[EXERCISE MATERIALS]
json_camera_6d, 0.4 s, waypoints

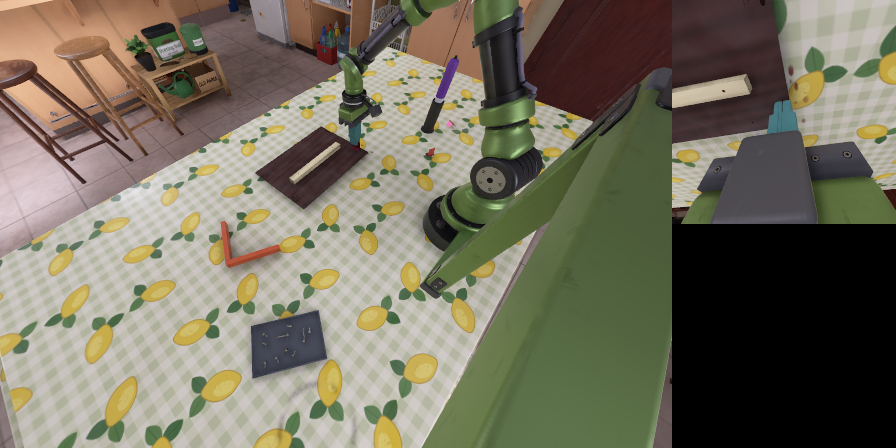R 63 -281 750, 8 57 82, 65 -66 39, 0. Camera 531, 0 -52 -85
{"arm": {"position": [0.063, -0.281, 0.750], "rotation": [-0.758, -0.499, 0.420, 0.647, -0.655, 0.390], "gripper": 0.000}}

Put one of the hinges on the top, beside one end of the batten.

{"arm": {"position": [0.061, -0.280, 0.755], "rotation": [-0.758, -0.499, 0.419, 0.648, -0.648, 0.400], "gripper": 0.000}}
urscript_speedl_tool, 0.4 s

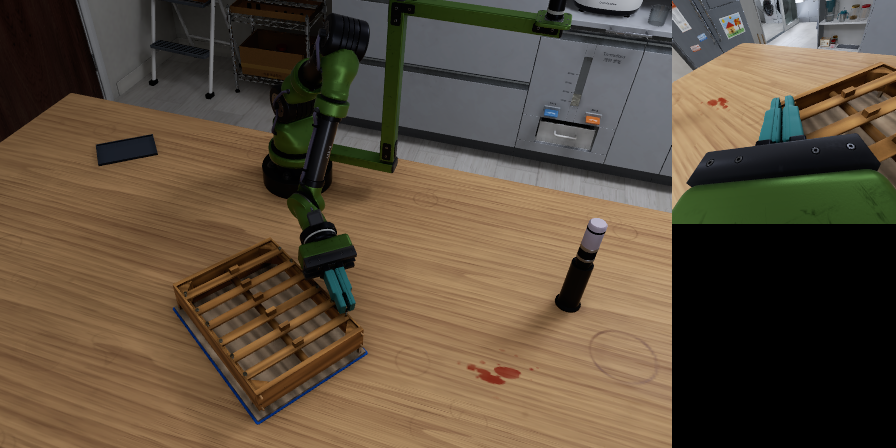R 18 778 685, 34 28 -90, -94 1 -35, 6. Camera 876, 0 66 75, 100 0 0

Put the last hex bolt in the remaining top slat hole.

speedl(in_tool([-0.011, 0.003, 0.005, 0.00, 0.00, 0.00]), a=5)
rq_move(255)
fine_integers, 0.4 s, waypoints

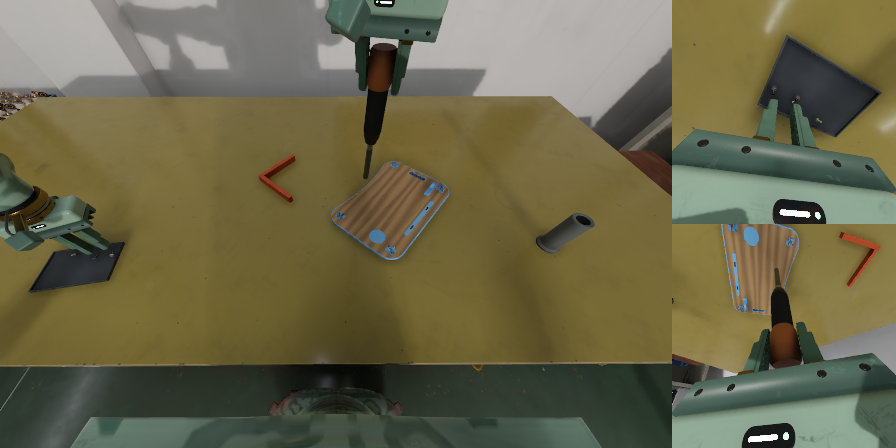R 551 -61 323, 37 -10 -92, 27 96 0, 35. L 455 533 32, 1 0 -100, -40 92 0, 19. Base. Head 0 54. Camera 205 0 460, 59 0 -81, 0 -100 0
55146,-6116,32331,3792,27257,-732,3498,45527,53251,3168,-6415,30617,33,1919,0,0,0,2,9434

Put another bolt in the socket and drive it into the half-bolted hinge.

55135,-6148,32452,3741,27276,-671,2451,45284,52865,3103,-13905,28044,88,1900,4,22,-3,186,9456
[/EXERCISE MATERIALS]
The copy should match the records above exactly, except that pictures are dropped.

json_camera_6d, 0.4 s, waypoints

R 63 -281 750, 8 57 82, 65 -66 39, 0. Camera 531, 0 -52 -85
{"arm": {"position": [0.063, -0.281, 0.750], "rotation": [-0.758, -0.499, 0.420, 0.647, -0.655, 0.390], "gripper": 0.000}}

Put one of the hinges on the top, beside one end of the batten.

{"arm": {"position": [0.061, -0.280, 0.755], "rotation": [-0.758, -0.499, 0.419, 0.648, -0.648, 0.400], "gripper": 0.000}}
urscript_speedl_tool, 0.4 s

R 18 778 685, 34 28 -90, -94 1 -35, 6. Camera 876, 0 66 75, 100 0 0

Put the last hex bolt in the remaining top slat hole.

speedl(in_tool([-0.011, 0.003, 0.005, 0.00, 0.00, 0.00]), a=5)
rq_move(255)
fine_integers, 0.4 s, waypoints

R 551 -61 323, 37 -10 -92, 27 96 0, 35. L 455 533 32, 1 0 -100, -40 92 0, 19. Base. Head 0 54. Camera 205 0 460, 59 0 -81, 0 -100 0
55146,-6116,32331,3792,27257,-732,3498,45527,53251,3168,-6415,30617,33,1919,0,0,0,2,9434

Put another bolt in the socket and drive it into the half-bolted hinge.

55135,-6148,32452,3741,27276,-671,2451,45284,52865,3103,-13905,28044,88,1900,4,22,-3,186,9456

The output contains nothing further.